Here are some observations from Fez this time last year:
4 December 2006, Fez Morocco, 1144 hours local time

I have in amazement noted the presence of many liquor shops, and a large liquor section at Marjane’s, with a back door… for the French, the tourists, the Muslims gone astray?

There are a section of women with hair the color of shoe polish; an odd purple color that comes from henna applied to jet-black hair I believe.

I have made note of a great many people – men, women, and the occasional child – with eye patches. It appears to be medical, not from an injury, and I wonder if it is some endemic disease, or something environmental?

None of the government offices in Fez, and I had cause to visit them all in pursuit of a residency card, have a single computer. They all work on paper and the files are kept in flimsy tin cabinets.

The cab driver I had recently on my trip to Marjane’s: “You must learn Arabic to read the Koran, to enter the mosque, the Koran takes all (after the explanation I am Buddhist) people under Islam. “You are a writer woman. This is good.” It was the kindest of proselytizing.
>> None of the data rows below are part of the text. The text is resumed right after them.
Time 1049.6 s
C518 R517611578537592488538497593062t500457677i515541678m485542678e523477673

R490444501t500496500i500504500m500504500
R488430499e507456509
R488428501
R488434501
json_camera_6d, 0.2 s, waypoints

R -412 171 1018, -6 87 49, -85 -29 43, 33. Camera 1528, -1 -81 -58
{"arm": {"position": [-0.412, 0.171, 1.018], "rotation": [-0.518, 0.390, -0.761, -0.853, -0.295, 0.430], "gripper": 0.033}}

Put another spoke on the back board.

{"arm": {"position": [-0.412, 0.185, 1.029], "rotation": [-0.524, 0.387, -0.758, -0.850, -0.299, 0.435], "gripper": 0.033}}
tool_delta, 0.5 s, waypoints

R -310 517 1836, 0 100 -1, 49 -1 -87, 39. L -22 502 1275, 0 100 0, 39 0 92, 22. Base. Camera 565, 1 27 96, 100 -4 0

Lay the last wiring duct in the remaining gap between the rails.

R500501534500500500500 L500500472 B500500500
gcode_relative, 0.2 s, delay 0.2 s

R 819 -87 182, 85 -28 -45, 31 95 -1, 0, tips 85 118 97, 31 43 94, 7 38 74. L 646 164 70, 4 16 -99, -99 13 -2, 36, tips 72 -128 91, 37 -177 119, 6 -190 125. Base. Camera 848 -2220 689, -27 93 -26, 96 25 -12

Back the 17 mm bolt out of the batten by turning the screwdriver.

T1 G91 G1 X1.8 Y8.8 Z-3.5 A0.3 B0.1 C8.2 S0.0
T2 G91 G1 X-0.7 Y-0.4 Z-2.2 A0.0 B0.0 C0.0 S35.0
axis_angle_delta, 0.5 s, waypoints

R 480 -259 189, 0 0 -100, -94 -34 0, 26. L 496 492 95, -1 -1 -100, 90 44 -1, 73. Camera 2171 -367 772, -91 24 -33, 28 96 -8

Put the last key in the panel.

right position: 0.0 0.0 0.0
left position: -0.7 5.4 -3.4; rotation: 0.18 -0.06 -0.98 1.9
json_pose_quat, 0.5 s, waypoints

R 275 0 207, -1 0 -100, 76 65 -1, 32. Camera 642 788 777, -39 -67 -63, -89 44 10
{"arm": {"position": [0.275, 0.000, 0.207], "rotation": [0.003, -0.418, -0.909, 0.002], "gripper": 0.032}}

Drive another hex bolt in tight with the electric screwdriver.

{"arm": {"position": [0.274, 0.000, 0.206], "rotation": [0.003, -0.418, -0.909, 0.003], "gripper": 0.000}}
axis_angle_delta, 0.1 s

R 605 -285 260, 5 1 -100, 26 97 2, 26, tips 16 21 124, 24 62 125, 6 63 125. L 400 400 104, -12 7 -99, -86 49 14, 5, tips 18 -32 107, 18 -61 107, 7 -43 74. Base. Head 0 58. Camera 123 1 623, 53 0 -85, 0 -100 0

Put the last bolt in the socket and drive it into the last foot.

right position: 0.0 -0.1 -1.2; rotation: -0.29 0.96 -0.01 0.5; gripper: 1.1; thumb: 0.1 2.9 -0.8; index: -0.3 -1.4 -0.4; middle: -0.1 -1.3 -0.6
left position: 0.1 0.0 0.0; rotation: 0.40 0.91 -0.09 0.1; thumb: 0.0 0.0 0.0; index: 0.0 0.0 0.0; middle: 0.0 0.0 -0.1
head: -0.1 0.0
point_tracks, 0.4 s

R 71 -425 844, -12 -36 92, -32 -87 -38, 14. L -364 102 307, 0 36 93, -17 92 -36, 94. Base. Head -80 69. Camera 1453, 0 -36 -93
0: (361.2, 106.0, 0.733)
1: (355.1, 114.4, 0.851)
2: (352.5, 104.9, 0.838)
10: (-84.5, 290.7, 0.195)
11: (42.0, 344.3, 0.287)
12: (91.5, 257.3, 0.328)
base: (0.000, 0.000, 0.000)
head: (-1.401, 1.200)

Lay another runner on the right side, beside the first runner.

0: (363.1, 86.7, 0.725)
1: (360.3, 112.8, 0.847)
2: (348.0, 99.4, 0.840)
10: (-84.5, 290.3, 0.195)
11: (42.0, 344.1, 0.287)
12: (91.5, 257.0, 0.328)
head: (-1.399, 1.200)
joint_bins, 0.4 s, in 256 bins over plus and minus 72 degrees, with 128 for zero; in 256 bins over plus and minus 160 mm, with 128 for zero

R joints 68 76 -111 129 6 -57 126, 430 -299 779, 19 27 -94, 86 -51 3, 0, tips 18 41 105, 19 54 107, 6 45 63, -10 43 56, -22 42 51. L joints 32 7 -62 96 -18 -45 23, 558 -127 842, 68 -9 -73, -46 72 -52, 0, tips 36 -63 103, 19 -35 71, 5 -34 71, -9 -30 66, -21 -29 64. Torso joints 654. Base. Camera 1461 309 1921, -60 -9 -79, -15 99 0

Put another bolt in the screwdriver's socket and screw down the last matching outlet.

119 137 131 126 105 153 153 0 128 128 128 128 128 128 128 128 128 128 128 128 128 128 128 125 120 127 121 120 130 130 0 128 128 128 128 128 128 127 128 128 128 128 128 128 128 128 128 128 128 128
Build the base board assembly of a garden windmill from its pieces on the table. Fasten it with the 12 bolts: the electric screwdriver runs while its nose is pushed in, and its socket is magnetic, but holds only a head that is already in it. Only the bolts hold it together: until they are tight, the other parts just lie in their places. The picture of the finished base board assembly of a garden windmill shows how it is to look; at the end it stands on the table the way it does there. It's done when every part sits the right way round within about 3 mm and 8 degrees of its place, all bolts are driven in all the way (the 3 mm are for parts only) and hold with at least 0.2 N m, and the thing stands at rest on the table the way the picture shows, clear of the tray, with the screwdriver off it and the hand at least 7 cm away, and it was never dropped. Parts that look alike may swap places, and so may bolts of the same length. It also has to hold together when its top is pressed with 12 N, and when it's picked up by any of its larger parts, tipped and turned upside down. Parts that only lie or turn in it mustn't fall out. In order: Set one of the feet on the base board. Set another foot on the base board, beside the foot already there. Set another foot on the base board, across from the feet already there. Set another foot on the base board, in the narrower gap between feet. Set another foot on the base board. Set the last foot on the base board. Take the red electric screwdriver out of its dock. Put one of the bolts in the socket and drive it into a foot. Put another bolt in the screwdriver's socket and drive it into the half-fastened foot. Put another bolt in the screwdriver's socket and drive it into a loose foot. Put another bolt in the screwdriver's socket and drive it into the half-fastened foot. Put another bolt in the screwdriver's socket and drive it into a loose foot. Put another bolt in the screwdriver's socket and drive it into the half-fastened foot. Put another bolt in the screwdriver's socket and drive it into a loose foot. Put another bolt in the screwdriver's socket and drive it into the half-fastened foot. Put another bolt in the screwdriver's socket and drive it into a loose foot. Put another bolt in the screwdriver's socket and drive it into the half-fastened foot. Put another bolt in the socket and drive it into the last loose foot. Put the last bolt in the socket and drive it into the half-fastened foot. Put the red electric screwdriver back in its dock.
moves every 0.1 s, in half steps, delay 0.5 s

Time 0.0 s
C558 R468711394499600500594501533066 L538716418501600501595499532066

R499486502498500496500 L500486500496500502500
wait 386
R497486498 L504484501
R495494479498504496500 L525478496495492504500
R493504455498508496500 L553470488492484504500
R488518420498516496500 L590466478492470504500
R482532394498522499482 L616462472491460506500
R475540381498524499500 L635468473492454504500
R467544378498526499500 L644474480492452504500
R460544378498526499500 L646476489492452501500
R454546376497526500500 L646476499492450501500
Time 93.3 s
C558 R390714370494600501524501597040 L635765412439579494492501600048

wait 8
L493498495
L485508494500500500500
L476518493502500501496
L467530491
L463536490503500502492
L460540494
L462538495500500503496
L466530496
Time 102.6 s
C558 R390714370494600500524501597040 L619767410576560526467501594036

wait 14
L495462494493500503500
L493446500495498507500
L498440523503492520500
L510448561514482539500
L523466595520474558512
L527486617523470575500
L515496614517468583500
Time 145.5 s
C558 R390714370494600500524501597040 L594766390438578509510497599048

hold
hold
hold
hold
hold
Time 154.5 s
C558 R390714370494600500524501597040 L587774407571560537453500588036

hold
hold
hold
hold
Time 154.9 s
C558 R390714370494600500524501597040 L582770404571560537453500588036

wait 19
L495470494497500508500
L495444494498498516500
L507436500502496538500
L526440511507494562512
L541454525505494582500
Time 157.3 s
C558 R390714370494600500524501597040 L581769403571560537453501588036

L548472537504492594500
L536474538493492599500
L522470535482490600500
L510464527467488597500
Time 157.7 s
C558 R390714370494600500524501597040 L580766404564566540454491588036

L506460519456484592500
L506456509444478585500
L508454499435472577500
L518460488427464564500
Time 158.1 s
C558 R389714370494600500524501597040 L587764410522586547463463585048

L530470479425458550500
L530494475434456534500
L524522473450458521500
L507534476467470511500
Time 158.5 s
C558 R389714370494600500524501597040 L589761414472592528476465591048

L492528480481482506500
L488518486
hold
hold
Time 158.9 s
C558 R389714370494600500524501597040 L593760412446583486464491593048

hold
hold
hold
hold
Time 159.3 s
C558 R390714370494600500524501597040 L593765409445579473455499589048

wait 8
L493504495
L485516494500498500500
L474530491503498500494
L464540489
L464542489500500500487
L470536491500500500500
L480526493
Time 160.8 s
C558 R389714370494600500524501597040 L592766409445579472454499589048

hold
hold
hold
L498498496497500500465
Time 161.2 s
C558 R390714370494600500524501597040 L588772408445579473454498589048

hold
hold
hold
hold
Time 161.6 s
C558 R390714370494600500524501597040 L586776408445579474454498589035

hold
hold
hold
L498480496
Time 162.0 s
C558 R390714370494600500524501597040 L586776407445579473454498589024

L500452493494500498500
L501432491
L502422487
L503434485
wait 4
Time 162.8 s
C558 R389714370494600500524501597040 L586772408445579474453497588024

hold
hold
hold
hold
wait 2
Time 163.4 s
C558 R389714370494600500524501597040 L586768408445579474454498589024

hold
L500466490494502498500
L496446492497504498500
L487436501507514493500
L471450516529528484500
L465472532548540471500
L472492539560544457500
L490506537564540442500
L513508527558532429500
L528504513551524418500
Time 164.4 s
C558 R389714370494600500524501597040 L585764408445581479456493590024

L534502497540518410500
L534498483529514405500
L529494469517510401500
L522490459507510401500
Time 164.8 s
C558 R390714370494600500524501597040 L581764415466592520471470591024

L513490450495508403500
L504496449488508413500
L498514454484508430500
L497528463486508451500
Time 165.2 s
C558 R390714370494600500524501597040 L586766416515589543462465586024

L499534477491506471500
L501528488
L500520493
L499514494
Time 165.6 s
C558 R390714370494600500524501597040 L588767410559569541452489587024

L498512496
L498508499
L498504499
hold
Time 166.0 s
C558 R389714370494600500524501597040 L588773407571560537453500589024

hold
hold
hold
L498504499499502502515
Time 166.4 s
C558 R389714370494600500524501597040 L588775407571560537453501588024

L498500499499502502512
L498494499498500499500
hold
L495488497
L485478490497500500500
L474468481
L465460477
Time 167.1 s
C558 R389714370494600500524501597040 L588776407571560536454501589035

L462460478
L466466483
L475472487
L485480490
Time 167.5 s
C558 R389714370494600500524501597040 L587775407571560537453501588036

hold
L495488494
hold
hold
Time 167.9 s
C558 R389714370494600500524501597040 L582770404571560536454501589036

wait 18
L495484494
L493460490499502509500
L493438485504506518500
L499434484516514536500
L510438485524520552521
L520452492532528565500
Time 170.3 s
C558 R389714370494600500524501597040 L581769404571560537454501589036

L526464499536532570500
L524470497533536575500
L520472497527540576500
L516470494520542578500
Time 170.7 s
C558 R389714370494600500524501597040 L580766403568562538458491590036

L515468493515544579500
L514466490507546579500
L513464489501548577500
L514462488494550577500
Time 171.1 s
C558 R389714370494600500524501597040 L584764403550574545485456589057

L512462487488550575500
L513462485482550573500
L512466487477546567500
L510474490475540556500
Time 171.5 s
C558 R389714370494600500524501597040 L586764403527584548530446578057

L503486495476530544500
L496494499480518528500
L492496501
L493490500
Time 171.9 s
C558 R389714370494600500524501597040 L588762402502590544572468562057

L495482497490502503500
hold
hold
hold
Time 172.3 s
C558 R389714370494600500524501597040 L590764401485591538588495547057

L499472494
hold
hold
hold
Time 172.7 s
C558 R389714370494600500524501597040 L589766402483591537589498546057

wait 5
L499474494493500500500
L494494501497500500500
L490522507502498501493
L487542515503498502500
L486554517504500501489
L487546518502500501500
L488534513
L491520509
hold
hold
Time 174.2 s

The distance between rich and poor is vast, but they don’t clash up against each other on a daily basis; the culture is “inward” like the houses. Even more than in other places of the world, you can’t go on outside appearances.

Overheard in conversation at lunch with Q and some of the girls: We were discussing the differences between the Catholic and Buddhist views on sex before marriage.
P: “My parents have accepted that I sinned and we moved on, we just don’t talk about it?”
Q: “I think it is great that you learned to speak Italian just to sin.”

There is no “Health and Safety commission”, no OSCHA: at the construction site you see the workers hauling the bricks up with rope on precarious wooden platforms, chaps on the ledge smoothing the cement with trowels and no safety ropes or helmets; and the welder with no gloves, glasses, helmet, or coveralls.

Moroccan men cannot parallel park, but they can dance.

I have been here long enough now to tell the difference between couture and off the rack djellabas.

The scariest rooms I know are – empty. The bureaucrat from the Residency cards took us upstairs to “the boss”. I long for the simplicity of the bajeesh of India where you simply hand over the bribe and you’re done) the bottom floor is like any bureaucracy, but notably bare of decoration, personal or otherwise. The second floor sent me reeling back thirty years to a similar set of bare rooms with long dark hallways set with closed doors with numbers set above. Shiver.

Morocco is lousy with birds and full of bird song. The birds come in all sizes from the tiny brown and grey songsters that perch in our window’s iron grating to the huge black majestic that fly the thermals.

Ciao lovely readers.

Wednesday, 21 November 2007

back soon

dear readers,

I have been quite ill, some better today. I shall be back soon.